At the height of the streaming wars in the last few years of the 2010s, the mania to develop new content was so great that one man, Zachary Joseph Horwitz, leveraged the hype to swindle $650 million out of investors.
Horwitz, whose stage name is Zach Avery, is an aspiring actor who has a dozen or so film credits to his name — most notably 2020’s Last Moment of Clarity alongside Succession actor Brian Cox, which wasn’t exactly a hit. However, the $6 million home he purchased in Beverlywood, the neighborhood just south of Beverly Hills, was purchased with the money he schemed out of five investor groups and more than 250 people, promising big gains.
And on Monday, Horwitz was sentenced to 20 years in prison for essentially running a Ponzi scheme. U.S. District Judge Mark C. Scarsi, who delivered the sentence, also ordered Horwitz to pay back a whopping sum of $230,361,884 that he kept from the scheme, according to NBC News.

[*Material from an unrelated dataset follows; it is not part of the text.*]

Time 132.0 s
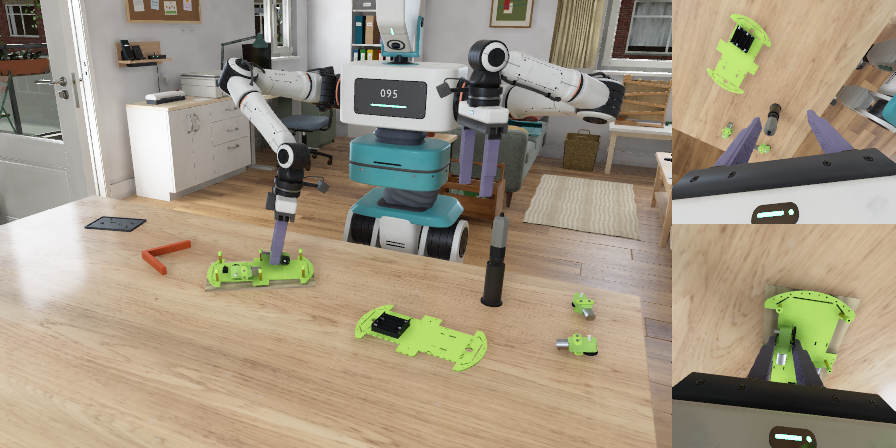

Horwitz defrauded his investors by claiming that he could buy movie rights from producers and turn them into easy cash by selling the rights to HBO, Netflix, and Sony Pictures Entertainment. To gain trust, he produced fraudulent documents, including agreements to hand over the rights to his firm, and promised as much as 45 percent in returns. But unfortunately, the 35-year-old actor used his newest cash investments to make those payments to earlier investors, including interest.
In 2013 he set up a firm called 1inMM Capital LLC, ostensibly to buy the rights to English-language movies and sell them to major media companies for streaming in Latin America, FBI Special Agent John Verrastro said in an affidavit last year.
The scam started the next year, prosecutors said.
Horwitz pitched his targets on a single title, sometimes getting $1 million or more from each victim and then later updating victims on its progress, Verrastro said.
Horwitz would sometimes even send bottles of Johnnie Walker Blue Label to investors, along with copies of his 2015 annual report. He also claimed that not a single one of his deals had ever lost money and that he had “strategic partnerships” in place with the streaming giants — which of course, turned out to be nothing but lies.
Everything came to a head in 2019 when some of his investors started complaining that he was defaulting on payments. According to the affidavit, “Horwitz responded by sending fake emails from the likes of HBO with reasons for cash flow issues, including updated ‘payment cycles.'”
The scheme was finally shut down in April when Horwitz was arrested, but even his sentence is unlikely to appease the investors he scammed. One group alone is still owed $160 million in back payments.